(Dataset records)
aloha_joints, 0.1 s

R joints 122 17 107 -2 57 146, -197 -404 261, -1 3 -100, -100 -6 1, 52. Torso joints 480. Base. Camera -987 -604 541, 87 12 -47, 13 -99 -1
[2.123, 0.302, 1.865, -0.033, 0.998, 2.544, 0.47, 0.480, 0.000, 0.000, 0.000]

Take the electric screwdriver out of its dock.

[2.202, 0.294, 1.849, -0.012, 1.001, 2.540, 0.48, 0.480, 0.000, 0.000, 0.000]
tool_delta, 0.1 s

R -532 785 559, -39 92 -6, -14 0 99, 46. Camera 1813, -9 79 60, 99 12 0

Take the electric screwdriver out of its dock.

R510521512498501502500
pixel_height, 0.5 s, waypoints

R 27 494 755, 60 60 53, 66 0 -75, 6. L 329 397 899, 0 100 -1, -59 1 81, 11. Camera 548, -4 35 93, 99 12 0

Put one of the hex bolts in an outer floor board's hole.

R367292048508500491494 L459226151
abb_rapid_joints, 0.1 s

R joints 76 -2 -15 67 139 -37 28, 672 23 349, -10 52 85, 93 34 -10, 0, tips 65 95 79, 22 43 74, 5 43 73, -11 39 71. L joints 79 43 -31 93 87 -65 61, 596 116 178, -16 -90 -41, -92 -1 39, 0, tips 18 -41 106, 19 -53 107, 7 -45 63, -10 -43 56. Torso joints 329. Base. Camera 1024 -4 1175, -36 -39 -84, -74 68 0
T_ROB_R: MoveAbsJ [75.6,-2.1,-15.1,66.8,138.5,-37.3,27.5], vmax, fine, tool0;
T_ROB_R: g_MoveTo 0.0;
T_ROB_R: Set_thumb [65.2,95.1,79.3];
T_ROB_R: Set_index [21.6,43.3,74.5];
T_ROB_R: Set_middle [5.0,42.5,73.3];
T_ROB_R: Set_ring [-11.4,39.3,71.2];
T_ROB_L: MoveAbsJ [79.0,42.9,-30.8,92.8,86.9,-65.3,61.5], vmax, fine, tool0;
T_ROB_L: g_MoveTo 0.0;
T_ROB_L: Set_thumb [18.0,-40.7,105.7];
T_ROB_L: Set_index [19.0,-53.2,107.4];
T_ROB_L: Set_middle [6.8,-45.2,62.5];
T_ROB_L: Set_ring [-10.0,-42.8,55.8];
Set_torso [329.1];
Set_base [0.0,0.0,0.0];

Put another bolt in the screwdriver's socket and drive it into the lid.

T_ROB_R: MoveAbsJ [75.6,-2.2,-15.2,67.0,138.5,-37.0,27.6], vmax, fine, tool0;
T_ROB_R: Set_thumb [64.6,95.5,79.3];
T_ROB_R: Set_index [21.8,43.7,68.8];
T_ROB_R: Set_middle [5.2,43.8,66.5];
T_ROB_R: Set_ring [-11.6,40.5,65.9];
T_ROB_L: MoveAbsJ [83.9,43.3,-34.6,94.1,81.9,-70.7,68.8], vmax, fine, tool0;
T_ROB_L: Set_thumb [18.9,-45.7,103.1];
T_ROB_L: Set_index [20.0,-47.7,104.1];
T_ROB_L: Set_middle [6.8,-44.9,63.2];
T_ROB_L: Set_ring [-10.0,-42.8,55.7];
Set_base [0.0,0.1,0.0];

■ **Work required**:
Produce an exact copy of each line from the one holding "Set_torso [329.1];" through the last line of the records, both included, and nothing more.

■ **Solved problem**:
Set_torso [329.1];
Set_base [0.0,0.0,0.0];

Put another bolt in the screwdriver's socket and drive it into the lid.

T_ROB_R: MoveAbsJ [75.6,-2.2,-15.2,67.0,138.5,-37.0,27.6], vmax, fine, tool0;
T_ROB_R: Set_thumb [64.6,95.5,79.3];
T_ROB_R: Set_index [21.8,43.7,68.8];
T_ROB_R: Set_middle [5.2,43.8,66.5];
T_ROB_R: Set_ring [-11.6,40.5,65.9];
T_ROB_L: MoveAbsJ [83.9,43.3,-34.6,94.1,81.9,-70.7,68.8], vmax, fine, tool0;
T_ROB_L: Set_thumb [18.9,-45.7,103.1];
T_ROB_L: Set_index [20.0,-47.7,104.1];
T_ROB_L: Set_middle [6.8,-44.9,63.2];
T_ROB_L: Set_ring [-10.0,-42.8,55.7];
Set_base [0.0,0.1,0.0];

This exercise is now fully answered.